Now, call $$M_T:=\sup\{\|T(x)\|\;|\;x\in Z,\;\|x\|=1\}$$, which is finite by the boundedness of $$T$$. I claim that $$\|T\|\leq K,$$ where the constant $$K$$ depends only on $$M_T$$, $$X$$, the choice of the Hamel basis $$\{e_\alpha\}_{\alpha\in A}$$, the choice of $$J$$ and the choice of the elements $$e_1,…,e_k$$ among those in $$J$$. This follows from the fact that, if |x|=1, $$\|T(x)\|\leq\|T(z)\|+\|T(c)\|\leq DM_T+\|c\|\leq DM_T+D,$$ where $$x=z+c$$, $$z\in Z$$, $$c\in \overline C$$ is the unique decomposition of x in the direct summands, and where the constant $$D$$ (depending on $$X$$, $$\overline C$$, and $$Z$$) is such that $$\|c\|+\|z\|\leq D\|x\|$$ (in fact, the norm of the Banach space $$X$$ is equivalent to the sum of the norms of the spaces involved in the direct sum; in other words, the direct sum $$X=Z\oplus \overline C$$ is actually a direct sum of Banach spaces).

Now, this is not the case for your sequence of operators. Taken $$k$$ indexes among the set $$J$$, the corresponding number $$M_{f_n}$$ is bounded by a constant which is independent of $$n$$ (this is an easy consequence of the pointwise boundedness of the sequence $$f_n$$). It follows from what I wrote above that your sequence of operators, if made by continuous operators, must be uniformly bounded by a constant, which is not true by construction. It follows that all the operators starting from a certain index are all unbounded.

Comment 1. The existence of the constant $$D$$ above is a consequence of the open mapping theorem. More precisely (very briefly), if you have two norms on a vector space $$X$$ such that both of them make the space a Banach space, and you can bound one with the other (up to a multiplicative constant), then the two norms are equivalent. As a consequence, if a Banach space is the direct sum (as vector spaces) of two closed subspaces, then the sum is actually a direct sum of Banach spaces, i.e., with equivalence of norms. See this other post for more details.
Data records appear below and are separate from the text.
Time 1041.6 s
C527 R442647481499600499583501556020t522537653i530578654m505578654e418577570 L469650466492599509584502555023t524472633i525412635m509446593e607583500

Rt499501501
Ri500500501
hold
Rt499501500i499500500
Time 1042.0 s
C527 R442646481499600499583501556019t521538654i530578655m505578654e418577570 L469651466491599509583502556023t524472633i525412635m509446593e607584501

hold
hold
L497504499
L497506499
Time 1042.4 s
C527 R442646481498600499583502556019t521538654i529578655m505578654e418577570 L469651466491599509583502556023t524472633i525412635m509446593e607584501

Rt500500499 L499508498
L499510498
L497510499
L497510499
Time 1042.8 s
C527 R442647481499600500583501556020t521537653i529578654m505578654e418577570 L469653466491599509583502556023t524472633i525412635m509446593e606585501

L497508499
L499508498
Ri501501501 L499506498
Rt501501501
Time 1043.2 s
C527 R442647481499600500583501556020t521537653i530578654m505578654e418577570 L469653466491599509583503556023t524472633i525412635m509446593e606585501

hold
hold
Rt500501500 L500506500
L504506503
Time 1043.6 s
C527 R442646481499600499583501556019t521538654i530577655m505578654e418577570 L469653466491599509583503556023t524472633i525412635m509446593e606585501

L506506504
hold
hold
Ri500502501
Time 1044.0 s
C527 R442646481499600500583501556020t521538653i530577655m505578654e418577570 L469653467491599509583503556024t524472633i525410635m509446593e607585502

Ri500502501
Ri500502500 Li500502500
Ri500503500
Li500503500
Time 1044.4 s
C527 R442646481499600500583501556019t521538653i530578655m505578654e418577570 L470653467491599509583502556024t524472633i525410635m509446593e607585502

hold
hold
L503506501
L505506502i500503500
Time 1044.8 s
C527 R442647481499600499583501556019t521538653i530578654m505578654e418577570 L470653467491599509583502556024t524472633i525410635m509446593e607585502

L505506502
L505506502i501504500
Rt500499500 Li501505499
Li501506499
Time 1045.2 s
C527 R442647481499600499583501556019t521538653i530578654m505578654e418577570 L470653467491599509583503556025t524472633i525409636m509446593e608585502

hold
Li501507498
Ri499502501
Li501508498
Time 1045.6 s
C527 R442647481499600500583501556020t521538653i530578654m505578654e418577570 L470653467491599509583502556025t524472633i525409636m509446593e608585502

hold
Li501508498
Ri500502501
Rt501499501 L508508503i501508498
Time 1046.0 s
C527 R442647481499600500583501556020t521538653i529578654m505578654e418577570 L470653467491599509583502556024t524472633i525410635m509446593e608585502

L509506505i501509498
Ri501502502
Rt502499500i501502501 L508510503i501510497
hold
Comment 2. Another way of proving that the operators $$f_n$$ are (almost) all unbounded in the second case is to make an interpolation with the identity operator. In fact, consider $$T$$ as above, with the restriction $$T(e_\alpha)=\lambda_\alpha e_\alpha\;\forall\alpha\in A$$ (as in your example). Let’s consider the linear combinations $$T_\theta=(1-\theta)\operatorname{Id}+\theta T.$$ The coefficients $$\lambda_\alpha$$ of the new operator $$T_\theta$$ will then be the corresponding combinations of the coefficients of $$T$$ and of $$\operatorname{Id}$$. It should then follow that the coefficients $$\lambda_j$$, $$j>k$$, which as I said above have to depend on the first ones (i.e., they are uniquely determined from $$\lambda_j$$, $$1\leq j\leq k$$), actually depend in an affine way on the coefficients $$\lambda_j$$, $$1\leq j\leq k$$ (here I mean that the dependence is linear up to an additive constant). Then, the uniform boundedness of the coefficients $$\lambda_j$$, $$j>k$$ should follow from the pointwise boundedness of all the indexes before and after the $$k$$-th one (maybe I should check better this last argument, but I think it works). Then again we would have a contradiction assuming an infinite number of the $$f_n$$ are bounded, as uniform boundedness does not hold by construction.

Comment 3. I think that in general it is not possible to say that a single one of them, e.g. $$f_1$$, is necessarily unbounded for all choices of $$X$$, the Hamel basis, etc… It very much depends on how you choose the Hamel basis. That would be a nice thing to prove if I am wrong, though.